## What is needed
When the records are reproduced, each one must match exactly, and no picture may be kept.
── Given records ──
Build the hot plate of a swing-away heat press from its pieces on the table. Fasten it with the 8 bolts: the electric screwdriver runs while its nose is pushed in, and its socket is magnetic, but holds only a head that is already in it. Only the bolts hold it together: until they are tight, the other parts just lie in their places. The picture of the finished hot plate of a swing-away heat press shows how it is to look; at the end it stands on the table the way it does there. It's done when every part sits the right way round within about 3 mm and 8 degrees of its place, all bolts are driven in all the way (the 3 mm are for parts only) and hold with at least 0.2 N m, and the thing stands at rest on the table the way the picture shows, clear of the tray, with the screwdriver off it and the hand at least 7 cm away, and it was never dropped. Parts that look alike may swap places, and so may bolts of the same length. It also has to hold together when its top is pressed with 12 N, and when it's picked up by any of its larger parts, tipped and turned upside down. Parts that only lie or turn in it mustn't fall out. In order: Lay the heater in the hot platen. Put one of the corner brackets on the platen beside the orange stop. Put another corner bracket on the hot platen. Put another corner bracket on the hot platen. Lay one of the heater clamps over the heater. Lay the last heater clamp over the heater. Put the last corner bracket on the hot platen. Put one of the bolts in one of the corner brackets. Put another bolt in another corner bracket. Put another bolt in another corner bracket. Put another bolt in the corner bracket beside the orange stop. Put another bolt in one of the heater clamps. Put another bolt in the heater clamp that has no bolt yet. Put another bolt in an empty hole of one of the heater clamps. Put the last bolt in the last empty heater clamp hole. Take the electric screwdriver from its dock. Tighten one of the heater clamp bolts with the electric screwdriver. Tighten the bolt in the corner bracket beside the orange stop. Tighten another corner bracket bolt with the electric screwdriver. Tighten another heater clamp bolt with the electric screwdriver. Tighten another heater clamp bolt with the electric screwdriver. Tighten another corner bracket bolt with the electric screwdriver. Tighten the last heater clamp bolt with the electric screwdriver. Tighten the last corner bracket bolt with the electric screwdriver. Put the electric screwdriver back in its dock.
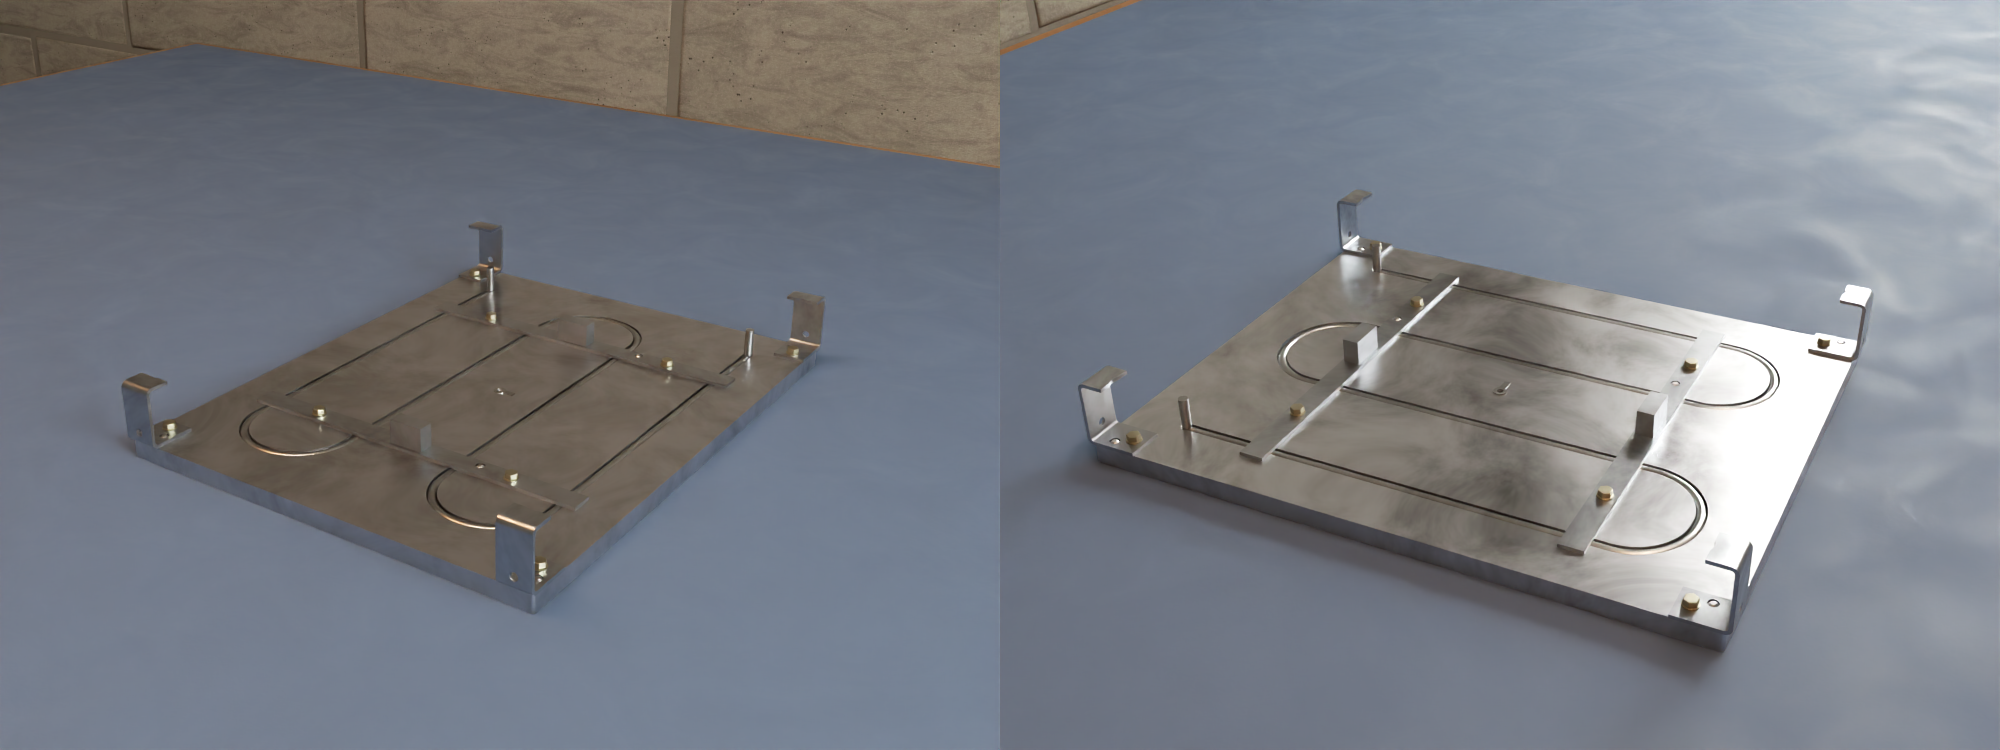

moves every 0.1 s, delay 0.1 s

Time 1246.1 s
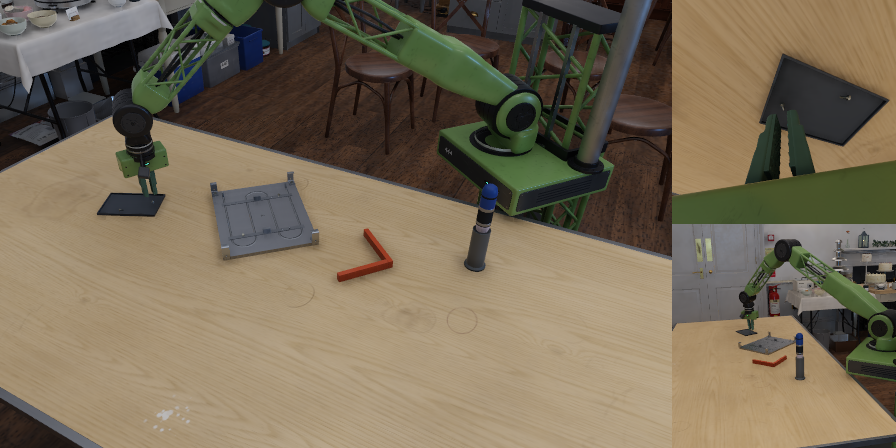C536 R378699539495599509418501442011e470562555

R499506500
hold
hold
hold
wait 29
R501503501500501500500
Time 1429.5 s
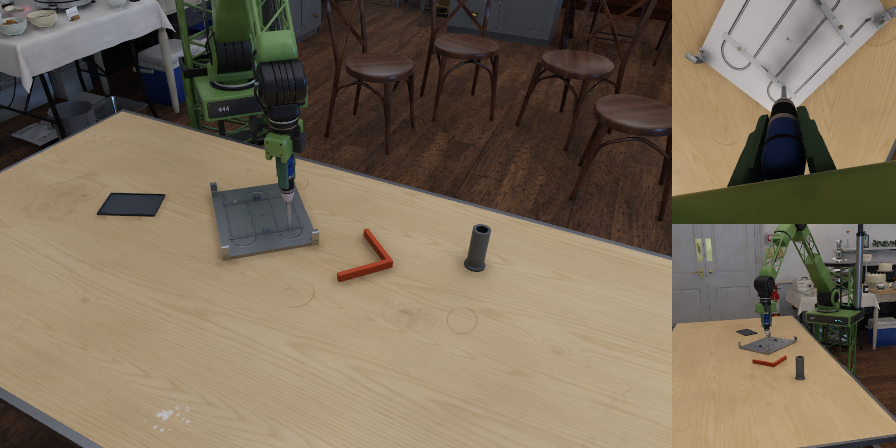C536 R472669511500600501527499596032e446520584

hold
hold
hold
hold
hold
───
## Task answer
Build the hot plate of a swing-away heat press from its pieces on the table. Fasten it with the 8 bolts: the electric screwdriver runs while its nose is pushed in, and its socket is magnetic, but holds only a head that is already in it. Only the bolts hold it together: until they are tight, the other parts just lie in their places. The picture of the finished hot plate of a swing-away heat press shows how it is to look; at the end it stands on the table the way it does there. It's done when every part sits the right way round within about 3 mm and 8 degrees of its place, all bolts are driven in all the way (the 3 mm are for parts only) and hold with at least 0.2 N m, and the thing stands at rest on the table the way the picture shows, clear of the tray, with the screwdriver off it and the hand at least 7 cm away, and it was never dropped. Parts that look alike may swap places, and so may bolts of the same length. It also has to hold together when its top is pressed with 12 N, and when it's picked up by any of its larger parts, tipped and turned upside down. Parts that only lie or turn in it mustn't fall out. In order: Lay the heater in the hot platen. Put one of the corner brackets on the platen beside the orange stop. Put another corner bracket on the hot platen. Put another corner bracket on the hot platen. Lay one of the heater clamps over the heater. Lay the last heater clamp over the heater. Put the last corner bracket on the hot platen. Put one of the bolts in one of the corner brackets. Put another bolt in another corner bracket. Put another bolt in another corner bracket. Put another bolt in the corner bracket beside the orange stop. Put another bolt in one of the heater clamps. Put another bolt in the heater clamp that has no bolt yet. Put another bolt in an empty hole of one of the heater clamps. Put the last bolt in the last empty heater clamp hole. Take the electric screwdriver from its dock. Tighten one of the heater clamp bolts with the electric screwdriver. Tighten the bolt in the corner bracket beside the orange stop. Tighten another corner bracket bolt with the electric screwdriver. Tighten another heater clamp bolt with the electric screwdriver. Tighten another heater clamp bolt with the electric screwdriver. Tighten another corner bracket bolt with the electric screwdriver. Tighten the last heater clamp bolt with the electric screwdriver. Tighten the last corner bracket bolt with the electric screwdriver. Put the electric screwdriver back in its dock.

moves every 0.1 s, delay 0.1 s

Time 1246.1 s
C536 R378699539495599509418501442011e470562555

R499506500
hold
hold
hold
wait 29
R501503501500501500500
Time 1429.5 s
C536 R472669511500600501527499596032e446520584

hold
hold
hold
hold
hold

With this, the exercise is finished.